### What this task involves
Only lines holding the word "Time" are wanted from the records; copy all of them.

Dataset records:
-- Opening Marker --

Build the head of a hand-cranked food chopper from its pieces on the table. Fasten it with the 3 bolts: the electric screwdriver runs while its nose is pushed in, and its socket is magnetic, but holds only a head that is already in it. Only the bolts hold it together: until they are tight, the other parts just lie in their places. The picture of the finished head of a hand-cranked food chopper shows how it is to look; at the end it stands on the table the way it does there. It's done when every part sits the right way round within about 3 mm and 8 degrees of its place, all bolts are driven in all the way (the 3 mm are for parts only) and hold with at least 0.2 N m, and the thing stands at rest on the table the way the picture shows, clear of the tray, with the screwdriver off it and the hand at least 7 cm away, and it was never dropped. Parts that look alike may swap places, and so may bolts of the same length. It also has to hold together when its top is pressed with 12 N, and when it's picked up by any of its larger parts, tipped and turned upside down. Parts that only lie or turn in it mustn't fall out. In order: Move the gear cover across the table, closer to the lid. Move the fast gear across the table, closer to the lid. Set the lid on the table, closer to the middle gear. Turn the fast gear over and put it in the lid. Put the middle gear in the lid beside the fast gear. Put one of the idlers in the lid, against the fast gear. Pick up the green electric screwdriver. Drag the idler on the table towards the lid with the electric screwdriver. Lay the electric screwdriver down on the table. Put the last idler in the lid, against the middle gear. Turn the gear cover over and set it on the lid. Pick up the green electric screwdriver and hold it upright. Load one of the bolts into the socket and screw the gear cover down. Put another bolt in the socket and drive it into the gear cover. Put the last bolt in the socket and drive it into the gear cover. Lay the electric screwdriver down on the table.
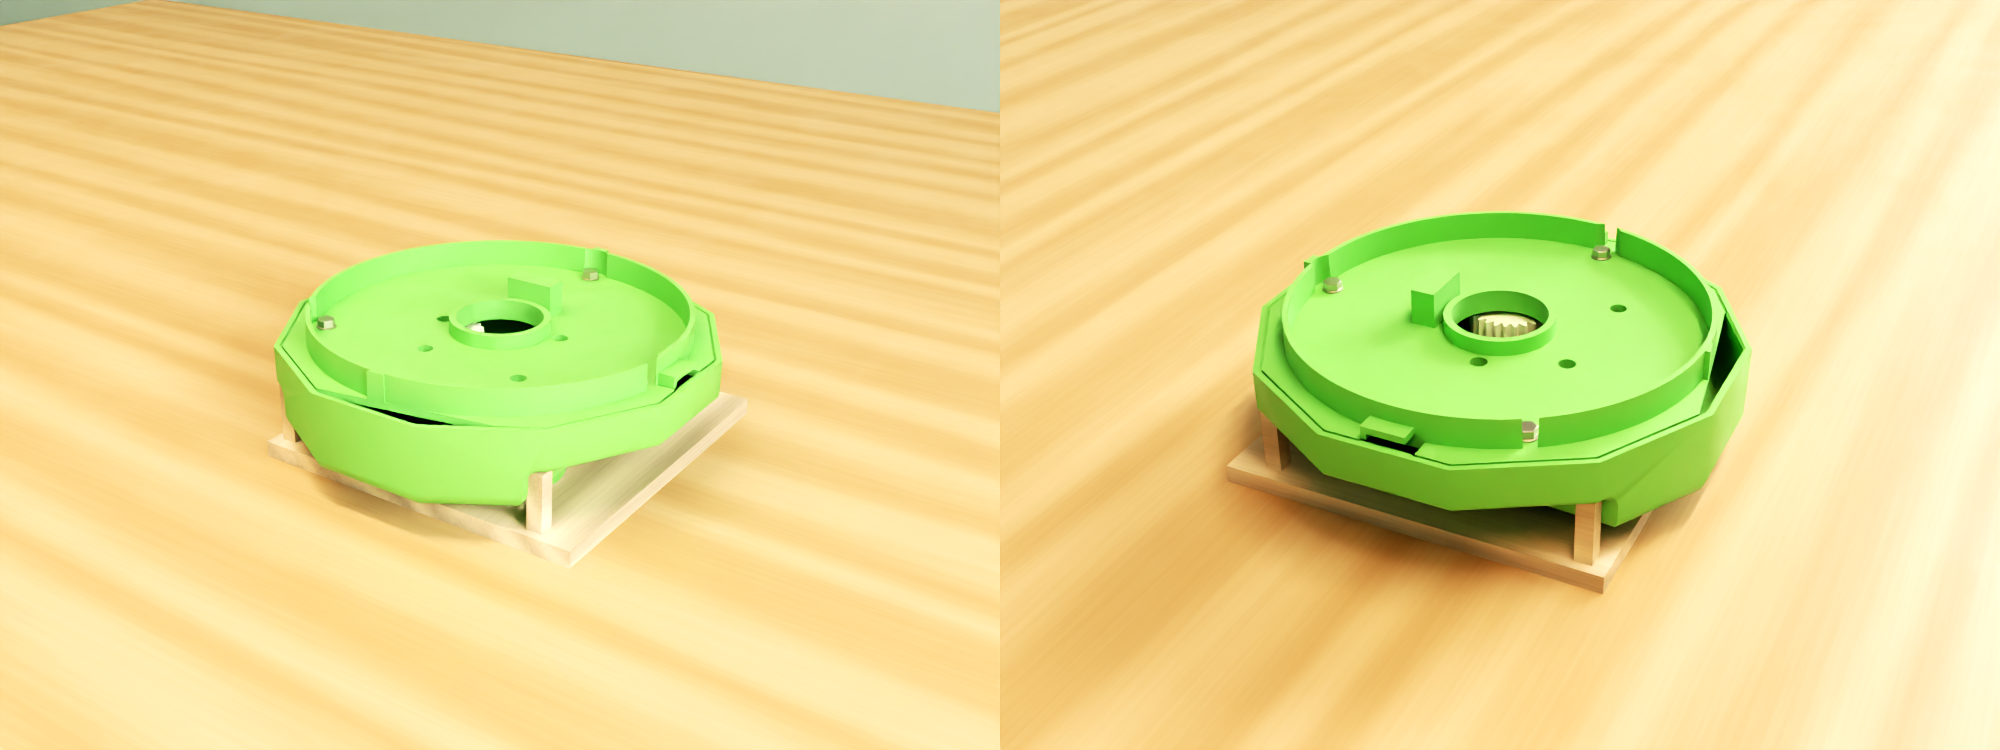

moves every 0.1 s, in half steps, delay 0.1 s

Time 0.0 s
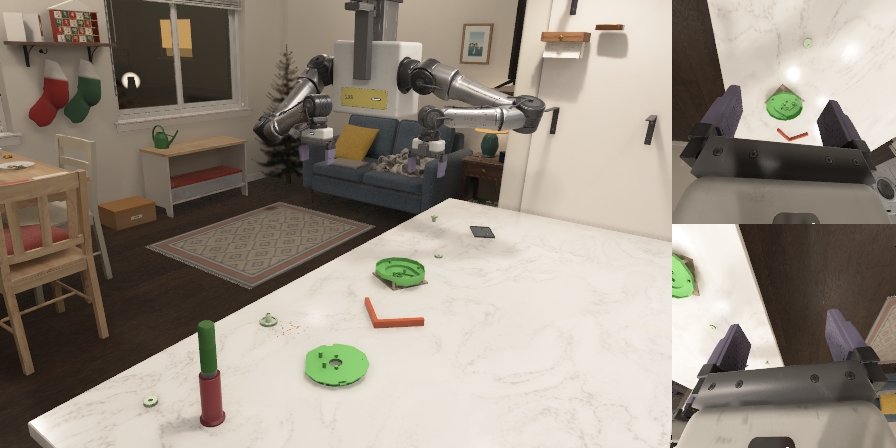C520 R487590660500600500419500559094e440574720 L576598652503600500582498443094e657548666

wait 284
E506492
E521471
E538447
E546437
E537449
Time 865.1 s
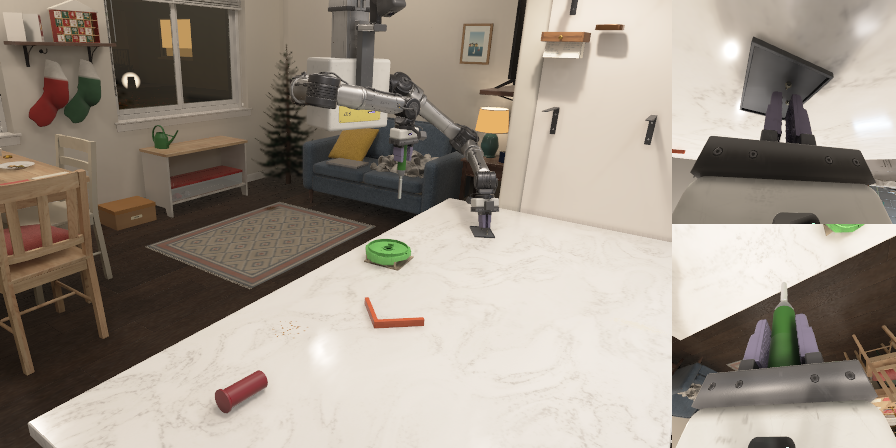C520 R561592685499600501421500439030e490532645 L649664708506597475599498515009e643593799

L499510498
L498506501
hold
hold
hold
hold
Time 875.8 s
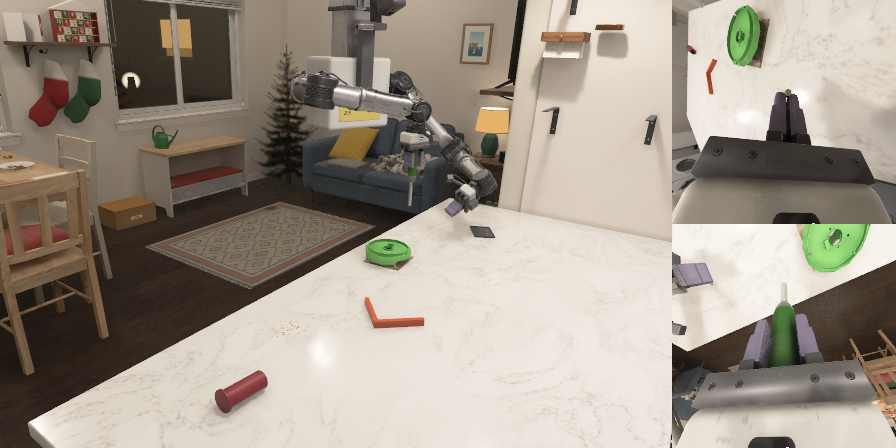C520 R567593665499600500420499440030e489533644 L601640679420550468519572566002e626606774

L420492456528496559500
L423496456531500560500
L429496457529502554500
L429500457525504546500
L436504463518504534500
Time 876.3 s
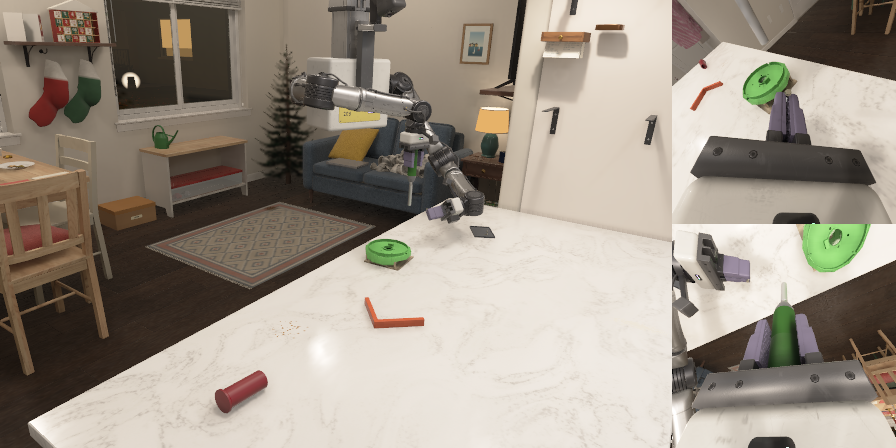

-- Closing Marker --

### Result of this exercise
Time 0.0 s
Time 865.1 s
Time 875.8 s
Time 876.3 s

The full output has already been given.